陈禾把主要人手分成了三个小组,每个大院一个组,同时开工,提高效率。他自己带着阎埠贵和另外两个汉子,负责95号院,这院子最大,房舍也多。

他们首先来到95号院最后面的一排后罩房。清扫这里的屋顶有个麻烦:房子背面紧挨着邻居的院落,人无法直接到房子后面去。陈禾早有准备。他让一个腿脚灵便的年轻小伙,绕到后面那户邻居的院子里去沟通协调。这边,陈禾把麻绳的一端牢牢系在一根短木棍上。

自己爬上靠在屋檐下的长木梯,爬到接近屋檐的高度,小心地站稳,然后将系着木棍的绳头,朝着房子背面、邻居院落的方向,用力抛了过去。

“接着了吗?”他高声问。

“接着啦!”墙那边传来回应。

陈禾把手里这一端的绳头,仔细地在自己腰间缠了两圈,打了个牢固的绳结。这是一种简陋但实用的安全措施。墙那边的伙计将绳子拉直、绷紧。这样,万一陈禾脚下踩的梯子发生滑动,或者清雪时屋顶大块积雪突然滑落导致人站立不稳,这条绷紧的绳子就能起到一定的保护作用,能防止人直接摔落下来。

准备妥当,陈禾继续向上爬,终于稳稳地站到了屋顶的瓦垄上。脚下的积雪发出“咯吱”的压实声。他接过下面人递上来的长杆推雪板,开始工作。

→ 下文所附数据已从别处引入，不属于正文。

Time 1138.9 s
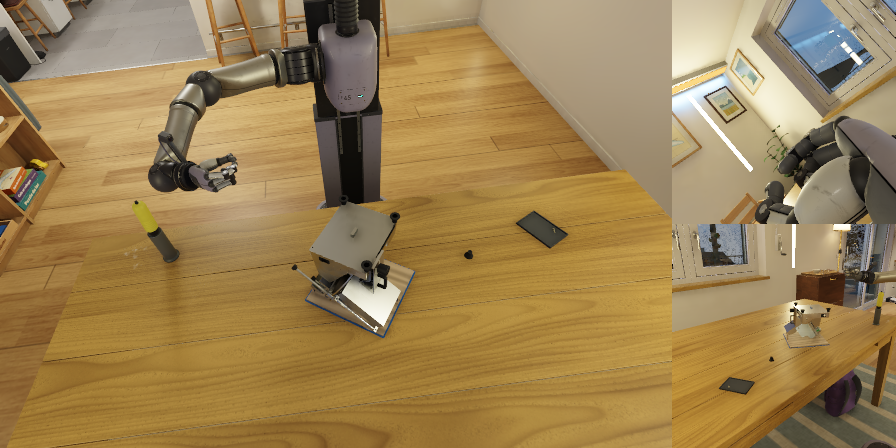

屋顶的雪虽然厚,但清理起来有窍门,不能硬铲,那样容易损坏瓦片。他看准角度,将推雪板的长柄斜斜抵在积雪的下缘,然后用力一推,哗啦!一大片附着力不强的积雪便顺着倾斜的屋面整体滑落下去,砸在下面早已清空的地面上,发出一声闷响,扬起一片雪雾。

“好!就这样!”下面的人喊道。

陈禾如法炮制,沿着屋脊慢慢移动,将一片片积雪推落。阎埠贵在下面负责指挥协调,提醒他注意脚下。

阳光照在忙碌的人们身上,虽然空气依然清冷,但干着活,身体很快就热了起来,甚至有人额头上冒出了细汗。妇女们已经拿着工具在一旁候着,一旦有片区的屋顶雪清完,她们立刻上前,挥舞扫帚和铁锹,将地上厚厚的雪层清扫、归堆。

一个多小时之后,95号院所有房顶的积雪都被清理干净,黑灰色的瓦顶重新暴露在阳光下,只有背阴的屋脊沟槽里还残留着些许白色。而87号、88号这两个稍小的院子,清扫进度更快,早已完工。那两组人马甚至已经转战到了陈禾家的96号院,把他家房顶也打扫得干干净净。

接下来,便是更浩大的地面清扫与清运工程。三个院子,加上连接它们的胡同公共路段,需要清理的积雪量非常可观。陈禾自己家的一辆三轮车和供销社肉铺拉肉的一辆三轮车,此刻派上了大用场。

妇女和孩子们用铁锹将雪堆铲到筐里,再合力抬到车边,倒入车斗。装满一车,便由两个力气大的人搭档,一个推,一个蹬车,沿着清扫出来的小路,将雪运往不远处的什刹海。到了湖里。车轮来回,人声往来,场面热闹而有序。

陈禾所在的居民三组这般热火朝天、组织有序的大扫除,很快就成了陌声胡同里的一景。其他居民组的人看见了,不免议论、比较。没过多久,一组、二组的组长也坐不住了,纷纷学着陈禾的法子,分组、分工,开始动员自己组里的居民。

这就像推倒了第一块多米诺骨牌,扫雪行动从陌声胡同迅速蔓延开来,带动了整个南锣鼓巷片区的各个居民组。一时间,平日里安静的胡同充满了劳动的声响和热闹的人气,仿佛一场全巷参与、对抗冬日积雪的战役。阳光照耀下,一个个忙碌的身影,和那逐渐显露出来的干净地面、黑色屋顶,构成了一幅充满生机与活力的隆冬街景。